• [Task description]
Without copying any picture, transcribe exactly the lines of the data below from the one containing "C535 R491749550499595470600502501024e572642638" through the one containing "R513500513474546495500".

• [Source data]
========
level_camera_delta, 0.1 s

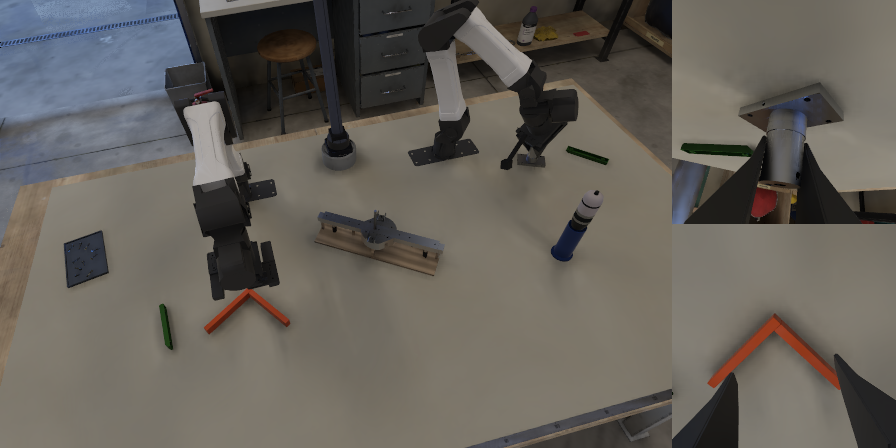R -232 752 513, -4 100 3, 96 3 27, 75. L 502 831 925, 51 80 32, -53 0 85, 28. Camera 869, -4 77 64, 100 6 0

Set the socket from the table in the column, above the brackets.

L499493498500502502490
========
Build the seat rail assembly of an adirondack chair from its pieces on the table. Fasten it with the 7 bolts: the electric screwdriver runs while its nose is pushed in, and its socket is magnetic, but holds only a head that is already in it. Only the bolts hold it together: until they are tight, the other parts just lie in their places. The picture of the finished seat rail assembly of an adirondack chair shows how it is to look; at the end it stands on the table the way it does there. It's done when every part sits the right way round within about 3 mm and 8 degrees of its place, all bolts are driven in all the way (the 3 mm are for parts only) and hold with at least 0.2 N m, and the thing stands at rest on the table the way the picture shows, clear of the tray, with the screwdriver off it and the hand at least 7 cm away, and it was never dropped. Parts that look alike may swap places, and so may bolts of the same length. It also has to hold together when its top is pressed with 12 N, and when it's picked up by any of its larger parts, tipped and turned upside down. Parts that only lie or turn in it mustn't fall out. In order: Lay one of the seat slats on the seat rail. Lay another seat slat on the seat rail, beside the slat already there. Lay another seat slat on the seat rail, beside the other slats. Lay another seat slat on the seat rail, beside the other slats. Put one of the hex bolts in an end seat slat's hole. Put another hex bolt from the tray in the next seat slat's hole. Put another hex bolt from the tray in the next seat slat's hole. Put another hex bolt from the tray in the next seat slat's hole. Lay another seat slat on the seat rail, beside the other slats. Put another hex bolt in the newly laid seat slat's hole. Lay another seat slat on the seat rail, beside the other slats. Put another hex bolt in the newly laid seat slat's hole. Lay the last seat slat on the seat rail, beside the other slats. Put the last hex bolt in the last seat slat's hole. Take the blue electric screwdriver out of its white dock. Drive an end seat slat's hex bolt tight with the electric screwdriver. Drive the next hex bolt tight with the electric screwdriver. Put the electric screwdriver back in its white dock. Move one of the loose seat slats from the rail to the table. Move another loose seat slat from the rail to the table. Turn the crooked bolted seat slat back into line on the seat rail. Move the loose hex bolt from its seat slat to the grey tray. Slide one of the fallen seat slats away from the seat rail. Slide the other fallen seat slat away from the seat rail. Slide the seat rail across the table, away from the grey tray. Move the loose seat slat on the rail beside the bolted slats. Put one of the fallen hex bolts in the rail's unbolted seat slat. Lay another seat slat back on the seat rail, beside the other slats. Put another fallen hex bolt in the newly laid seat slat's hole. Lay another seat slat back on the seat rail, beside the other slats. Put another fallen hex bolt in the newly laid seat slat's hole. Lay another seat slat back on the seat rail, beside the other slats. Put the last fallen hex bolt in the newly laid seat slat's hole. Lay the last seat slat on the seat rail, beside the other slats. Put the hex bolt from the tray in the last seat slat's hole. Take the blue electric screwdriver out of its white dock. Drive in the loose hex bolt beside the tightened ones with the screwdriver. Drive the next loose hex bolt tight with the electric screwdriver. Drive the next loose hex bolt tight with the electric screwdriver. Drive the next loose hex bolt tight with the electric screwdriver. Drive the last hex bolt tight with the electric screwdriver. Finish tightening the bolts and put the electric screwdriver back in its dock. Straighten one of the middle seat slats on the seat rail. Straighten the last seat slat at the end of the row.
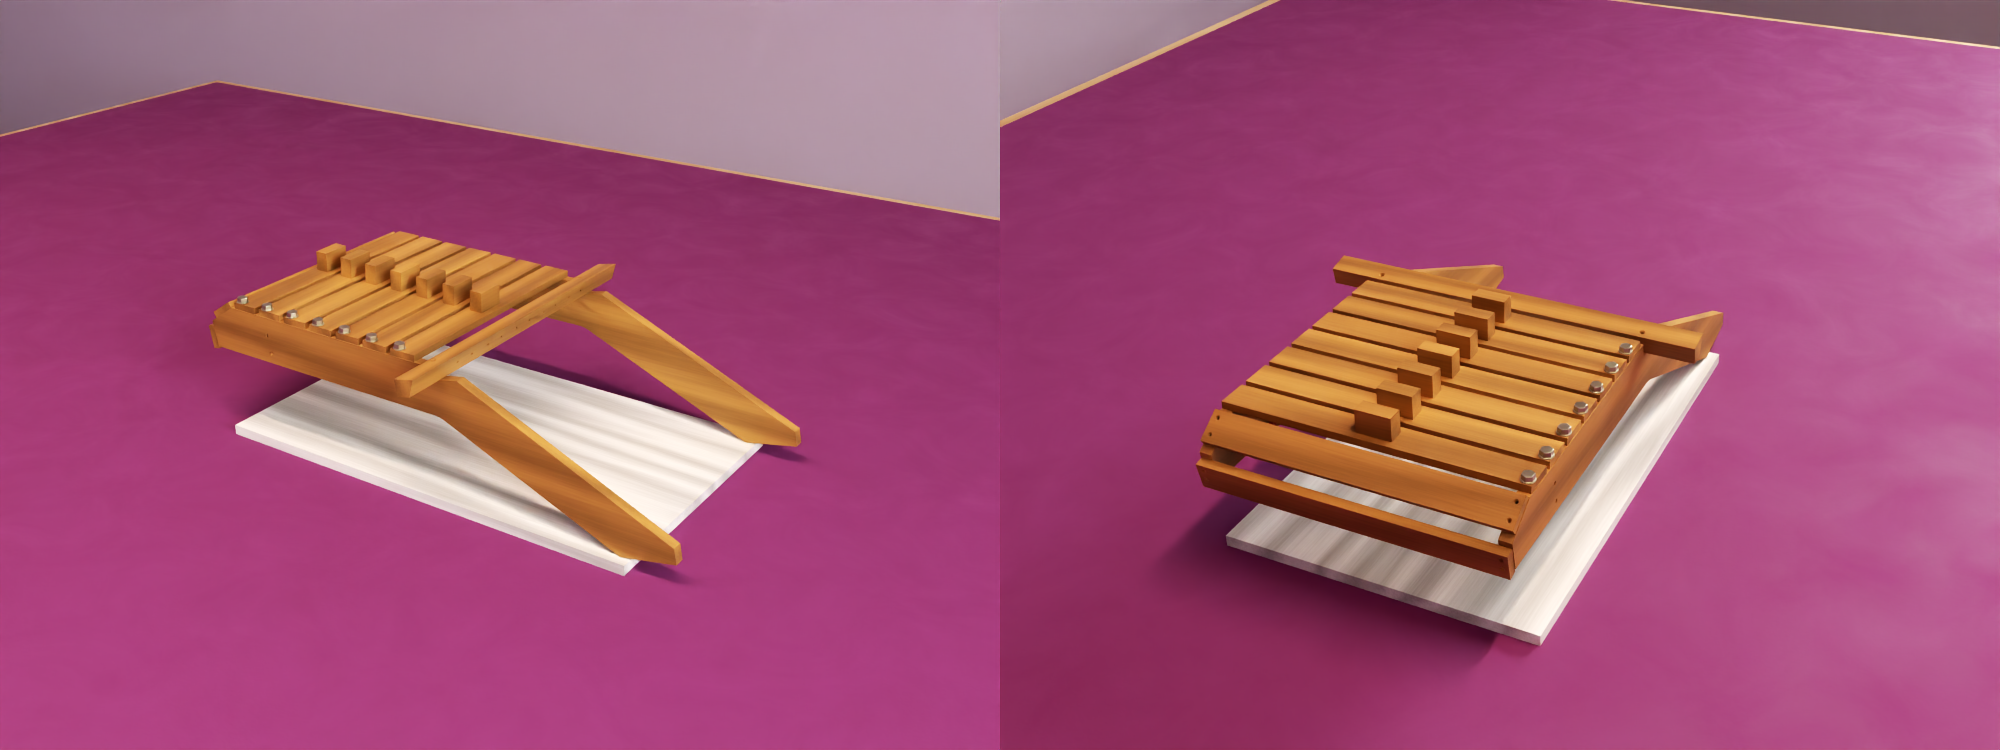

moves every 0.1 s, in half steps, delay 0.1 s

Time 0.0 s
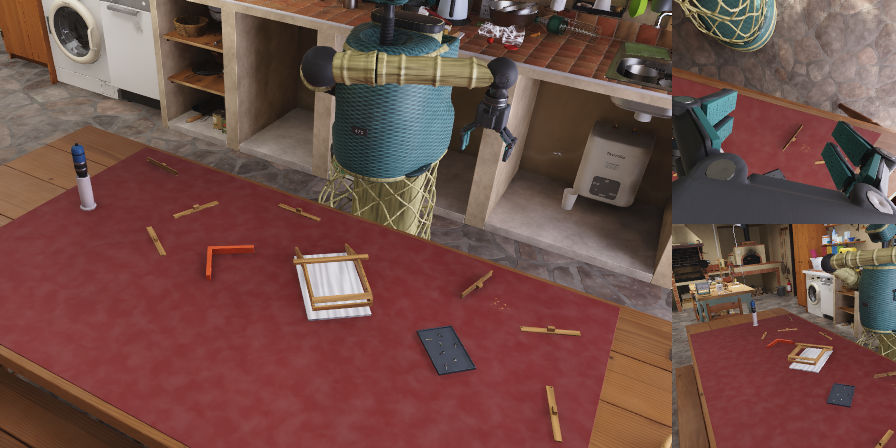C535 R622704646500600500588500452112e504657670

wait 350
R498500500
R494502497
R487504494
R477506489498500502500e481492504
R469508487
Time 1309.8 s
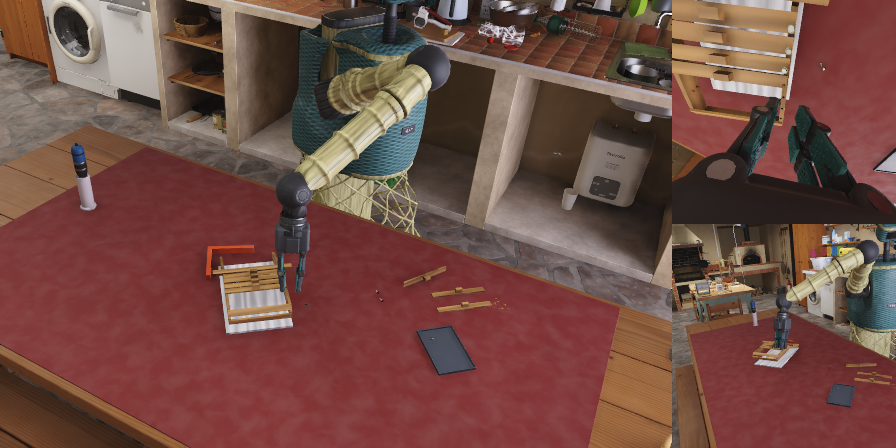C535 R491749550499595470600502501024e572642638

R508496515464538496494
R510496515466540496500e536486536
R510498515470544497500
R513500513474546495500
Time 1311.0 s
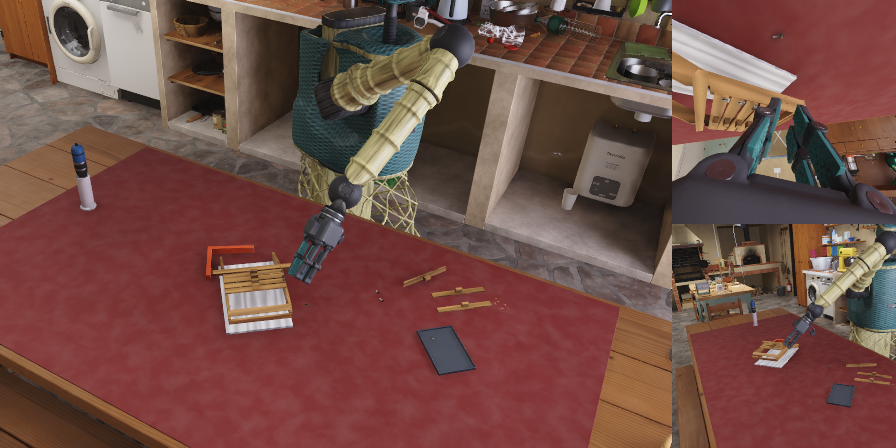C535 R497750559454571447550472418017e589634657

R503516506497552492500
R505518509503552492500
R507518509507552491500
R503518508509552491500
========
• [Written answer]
C535 R491749550499595470600502501024e572642638

R508496515464538496494
R510496515466540496500e536486536
R510498515470544497500
R513500513474546495500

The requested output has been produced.